Сила воображения — наша последняя святыня.
Цитаты Паскаль Мерсье
Жизнь — это не то, что мы проживаем; она то, что мы живем в нашем представлении.
Требования, которые нам предъявляет жизнь, все вещи, с которыми мы должны разобраться, слишком необъятны и мощны, чтобы наши чувства могли выстоять под их напором.
Мы не должны, вздыхая, претерпевать разочарования, как нечто, без чего наша жизнь стала бы лучше. Мы должны их отыскивать, выслеживать, собирать.
Тот, кто действительно хочет знать, кто же он есть на самом деле, должен стать неутомимым, фанатичным коллекционером разочарований. И собирательство этого опыта должно стать манией, страстью всей его жизни, поскольку у него с отчетливой ясностью стоит перед глазами, что разочарование — это не жар разрушительного яда, разочарование — это успокоительный бальзам, утишающий жар. Он очищает глаза, чтобы они видели истинные контуры нас самих.
Палачи — что те, во времена инквизиции, что нынешние, — они хорошо знают: не давай человеку возможности уйти в себя, ни на миг не оставляй в уединении, не выключай свет ни днем ни ночью, лиши его сна и покоя — и он заговорит. Пытки крадут наши души тем, что не дают остаться наедине с собой, а это нам нужно как воздух, чтобы дышать.

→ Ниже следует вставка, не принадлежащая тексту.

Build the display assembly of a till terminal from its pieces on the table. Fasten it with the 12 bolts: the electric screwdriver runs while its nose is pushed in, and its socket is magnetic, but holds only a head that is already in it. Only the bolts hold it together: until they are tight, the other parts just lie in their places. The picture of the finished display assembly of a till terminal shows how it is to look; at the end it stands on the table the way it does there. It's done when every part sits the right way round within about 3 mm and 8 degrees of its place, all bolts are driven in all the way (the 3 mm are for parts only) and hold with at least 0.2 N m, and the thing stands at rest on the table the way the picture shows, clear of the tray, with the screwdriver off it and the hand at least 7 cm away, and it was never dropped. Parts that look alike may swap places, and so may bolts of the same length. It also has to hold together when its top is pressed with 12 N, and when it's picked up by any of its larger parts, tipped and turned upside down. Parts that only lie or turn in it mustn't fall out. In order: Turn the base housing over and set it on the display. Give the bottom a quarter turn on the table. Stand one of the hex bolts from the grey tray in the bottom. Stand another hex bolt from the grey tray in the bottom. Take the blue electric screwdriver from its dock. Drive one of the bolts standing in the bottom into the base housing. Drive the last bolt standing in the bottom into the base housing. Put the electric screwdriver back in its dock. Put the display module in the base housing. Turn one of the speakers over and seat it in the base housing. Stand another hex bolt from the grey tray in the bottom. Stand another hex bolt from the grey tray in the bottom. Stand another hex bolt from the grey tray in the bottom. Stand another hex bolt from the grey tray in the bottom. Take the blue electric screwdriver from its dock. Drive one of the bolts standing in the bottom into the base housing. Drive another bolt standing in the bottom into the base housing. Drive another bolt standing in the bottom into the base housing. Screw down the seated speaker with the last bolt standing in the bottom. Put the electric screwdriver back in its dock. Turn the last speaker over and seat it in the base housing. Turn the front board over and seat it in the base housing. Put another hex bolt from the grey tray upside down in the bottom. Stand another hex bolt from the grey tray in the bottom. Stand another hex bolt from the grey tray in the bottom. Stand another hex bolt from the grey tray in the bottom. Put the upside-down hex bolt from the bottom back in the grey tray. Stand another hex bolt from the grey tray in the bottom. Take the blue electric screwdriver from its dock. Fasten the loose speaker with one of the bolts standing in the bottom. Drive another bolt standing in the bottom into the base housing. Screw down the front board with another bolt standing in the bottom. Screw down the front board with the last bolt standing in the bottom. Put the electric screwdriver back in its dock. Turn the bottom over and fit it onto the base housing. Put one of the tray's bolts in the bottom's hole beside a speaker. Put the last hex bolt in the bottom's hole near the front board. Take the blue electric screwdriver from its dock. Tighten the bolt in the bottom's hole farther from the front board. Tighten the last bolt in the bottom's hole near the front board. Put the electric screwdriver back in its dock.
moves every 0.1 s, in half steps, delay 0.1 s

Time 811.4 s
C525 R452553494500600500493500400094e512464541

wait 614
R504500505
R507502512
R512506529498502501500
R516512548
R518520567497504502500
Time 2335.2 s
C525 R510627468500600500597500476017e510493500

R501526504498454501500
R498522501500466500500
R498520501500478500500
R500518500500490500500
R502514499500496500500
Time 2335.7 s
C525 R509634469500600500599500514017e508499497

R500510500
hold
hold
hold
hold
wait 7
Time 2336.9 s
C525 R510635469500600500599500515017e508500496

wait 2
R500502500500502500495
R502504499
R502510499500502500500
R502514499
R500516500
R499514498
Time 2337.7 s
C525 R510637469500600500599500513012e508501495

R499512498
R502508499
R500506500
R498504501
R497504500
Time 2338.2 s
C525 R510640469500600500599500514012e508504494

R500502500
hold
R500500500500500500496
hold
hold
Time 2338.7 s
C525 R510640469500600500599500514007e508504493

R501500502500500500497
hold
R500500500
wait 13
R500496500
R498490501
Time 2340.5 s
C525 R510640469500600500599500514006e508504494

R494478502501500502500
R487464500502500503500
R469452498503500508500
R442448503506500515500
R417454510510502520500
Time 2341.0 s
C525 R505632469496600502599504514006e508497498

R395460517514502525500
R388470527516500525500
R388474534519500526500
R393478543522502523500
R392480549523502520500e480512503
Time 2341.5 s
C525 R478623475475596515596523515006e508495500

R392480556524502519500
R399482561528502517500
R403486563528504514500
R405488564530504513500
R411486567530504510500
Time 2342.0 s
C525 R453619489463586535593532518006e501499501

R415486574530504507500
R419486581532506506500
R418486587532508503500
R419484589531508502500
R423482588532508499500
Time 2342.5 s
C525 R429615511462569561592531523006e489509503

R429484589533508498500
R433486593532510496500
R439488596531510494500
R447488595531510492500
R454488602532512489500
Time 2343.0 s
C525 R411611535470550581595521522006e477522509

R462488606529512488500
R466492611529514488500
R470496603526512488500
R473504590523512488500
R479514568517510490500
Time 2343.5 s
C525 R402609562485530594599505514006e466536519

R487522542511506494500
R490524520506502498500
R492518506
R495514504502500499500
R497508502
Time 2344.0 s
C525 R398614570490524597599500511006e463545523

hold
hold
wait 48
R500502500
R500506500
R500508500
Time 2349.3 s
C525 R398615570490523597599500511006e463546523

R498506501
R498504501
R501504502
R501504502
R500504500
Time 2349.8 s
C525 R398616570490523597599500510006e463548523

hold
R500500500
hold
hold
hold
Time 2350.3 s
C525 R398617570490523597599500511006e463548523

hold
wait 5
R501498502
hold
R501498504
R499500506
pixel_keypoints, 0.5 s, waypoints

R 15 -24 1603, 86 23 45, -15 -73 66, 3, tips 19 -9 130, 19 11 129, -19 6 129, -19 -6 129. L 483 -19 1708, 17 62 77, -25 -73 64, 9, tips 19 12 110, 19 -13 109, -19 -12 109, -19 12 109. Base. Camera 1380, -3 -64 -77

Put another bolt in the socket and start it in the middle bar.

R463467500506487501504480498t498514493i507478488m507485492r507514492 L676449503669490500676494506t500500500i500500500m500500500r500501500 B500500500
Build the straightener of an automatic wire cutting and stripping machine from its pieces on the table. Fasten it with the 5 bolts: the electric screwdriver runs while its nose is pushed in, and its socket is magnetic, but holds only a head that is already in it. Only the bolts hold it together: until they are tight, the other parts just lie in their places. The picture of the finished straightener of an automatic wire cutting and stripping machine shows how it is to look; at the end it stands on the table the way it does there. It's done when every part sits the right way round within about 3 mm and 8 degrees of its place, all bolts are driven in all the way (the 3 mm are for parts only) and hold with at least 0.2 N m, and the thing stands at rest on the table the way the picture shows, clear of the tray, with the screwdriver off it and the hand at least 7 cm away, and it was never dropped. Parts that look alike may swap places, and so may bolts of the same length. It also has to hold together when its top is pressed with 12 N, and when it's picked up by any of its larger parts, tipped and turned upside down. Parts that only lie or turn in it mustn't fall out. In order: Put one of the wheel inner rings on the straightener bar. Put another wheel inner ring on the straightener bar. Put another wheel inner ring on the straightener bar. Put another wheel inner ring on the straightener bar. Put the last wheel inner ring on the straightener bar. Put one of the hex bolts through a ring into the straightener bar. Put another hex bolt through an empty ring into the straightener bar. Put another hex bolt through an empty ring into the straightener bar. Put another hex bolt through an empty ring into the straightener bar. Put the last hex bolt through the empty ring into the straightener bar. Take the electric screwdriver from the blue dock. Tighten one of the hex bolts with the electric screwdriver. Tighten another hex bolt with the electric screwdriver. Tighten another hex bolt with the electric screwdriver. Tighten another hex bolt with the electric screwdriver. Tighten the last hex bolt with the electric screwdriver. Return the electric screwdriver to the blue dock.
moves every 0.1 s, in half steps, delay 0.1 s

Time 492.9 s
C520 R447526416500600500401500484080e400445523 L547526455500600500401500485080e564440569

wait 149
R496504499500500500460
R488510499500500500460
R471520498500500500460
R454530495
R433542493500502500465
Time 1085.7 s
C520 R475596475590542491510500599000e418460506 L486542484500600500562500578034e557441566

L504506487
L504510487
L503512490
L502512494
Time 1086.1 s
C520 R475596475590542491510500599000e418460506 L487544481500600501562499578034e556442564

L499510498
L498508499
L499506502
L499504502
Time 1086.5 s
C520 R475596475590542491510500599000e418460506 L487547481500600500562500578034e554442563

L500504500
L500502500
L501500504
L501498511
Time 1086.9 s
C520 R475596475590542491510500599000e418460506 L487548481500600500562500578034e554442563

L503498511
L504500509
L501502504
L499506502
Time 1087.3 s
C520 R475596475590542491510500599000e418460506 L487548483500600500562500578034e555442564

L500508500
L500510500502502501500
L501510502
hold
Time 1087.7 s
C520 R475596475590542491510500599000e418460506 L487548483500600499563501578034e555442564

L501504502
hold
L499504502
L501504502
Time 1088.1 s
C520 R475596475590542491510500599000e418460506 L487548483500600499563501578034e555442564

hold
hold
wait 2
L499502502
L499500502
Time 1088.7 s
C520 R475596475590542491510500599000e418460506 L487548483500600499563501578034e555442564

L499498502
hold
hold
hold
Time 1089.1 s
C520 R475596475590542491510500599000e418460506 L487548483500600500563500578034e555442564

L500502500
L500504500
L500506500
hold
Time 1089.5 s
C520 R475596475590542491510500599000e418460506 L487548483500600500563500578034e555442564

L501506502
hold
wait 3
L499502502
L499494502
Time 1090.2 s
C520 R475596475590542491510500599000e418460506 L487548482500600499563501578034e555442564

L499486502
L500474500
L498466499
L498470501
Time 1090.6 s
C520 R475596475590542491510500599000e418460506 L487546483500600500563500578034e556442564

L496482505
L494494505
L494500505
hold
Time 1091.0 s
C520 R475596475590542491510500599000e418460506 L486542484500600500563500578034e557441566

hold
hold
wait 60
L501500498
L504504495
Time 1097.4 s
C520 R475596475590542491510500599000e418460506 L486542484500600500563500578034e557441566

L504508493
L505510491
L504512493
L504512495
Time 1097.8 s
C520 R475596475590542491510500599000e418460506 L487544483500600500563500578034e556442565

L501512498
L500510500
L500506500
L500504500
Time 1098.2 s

Эта заповедь, эта нелепая, извращенная заповедь «любить врага своего» измышлена для того, чтобы сломать человека, лишить его мужества и уверенности в себе и сделать податливым в руках тиранов, дабы не стало у него сил восставать, если потребуется, и с оружием.
Имена — лишь невидимые тени, в которые нас облачают другие, а мы — их.
Иногда боишься чего-то из-за того, что боишься чего-то другого.
Очертания родительских желаний и страхов раскаленным стилом пишутся в души малюток, а они пребывают в полной беспомощности и незнании, что с ними творят. Нам требуется целая жизнь, чтобы найти и расшифровать выжженный текст, но и тогда мы не будем уверены, что правильно поняли его.
Миллион упущенных возможностей перед лицом вечности ничто.
Если бы Иисуса казнили на гильотине, мы бы сейчас молились на её большое блестящее лезвие. Либо крестились перед электрическим стулом.
«Почему ты никогда не даешь отпор в жизни, когда так замечательно делаешь это в своей игре?» — не раз и не два задавала ему вопрос Флоранс. «Потому что считаю это глупостью, — отвечал он. — Человеку хватает и сражений с самим собой».
Бездельники — это авантюристы перед лицом смерти, крестоносцы, сражающиеся с диктатом спешки.
Есть «люди читающие» и «другие». К какой из категорий относится человек, видно сразу. И нет большего различия между людьми, чем это.
То, что они избегали смотреть друг на друга, связывало их еще большей близостью, чем скрещенные взгляды.
Не хотел бы я жить в мире без соборов. Мне нужны их красота и величие. Мне нужны они, чтобы противостоять обыденности мира. Хочу поднимать взор к их сияющим витражам и ослепляться их неземными красками. Мне нужен их блеск. Блеск, отвергающий серое единообразие униформ. Хочу, чтобы меня облекала строгая прохлада церквей. Мне нужна ее невозмутимая тишина. Мне нужна она против бездушного рева казарм и остроумной болтовни соплеменников. Я хочу слышать рокочущий голос органа, это половодье сверхъестественных звуков. Мне нужен он против пустячной бравурности маршей. <...> Я люблю читать мощные слова Библии. Мне нужна фантастическая сила ее поэзии. Мне нужна она против запущенности языка и диктатуры лозунгов. Мир без всех этих вещей — не тот мир, в котором я хотел бы жить.
Беда в том, что мы не можем обозреть нашу жизнь. Ни вглядеться в прошлое, ни увидеть будущее. Если что-то ладится, значит, просто повезло.
Вселенная существует сама по себе, и ей нет до нас никакого дела, абсолютно никакого.
Есть только три понятия, и только они: вожделение, симпатия и надежность. И все они преходящи. Быстрее всего уходит страсть, за ней следует симпатия и, к несчастью, чувство, что тебе с кем-то хорошо и надежно, тоже когда-то разбивается.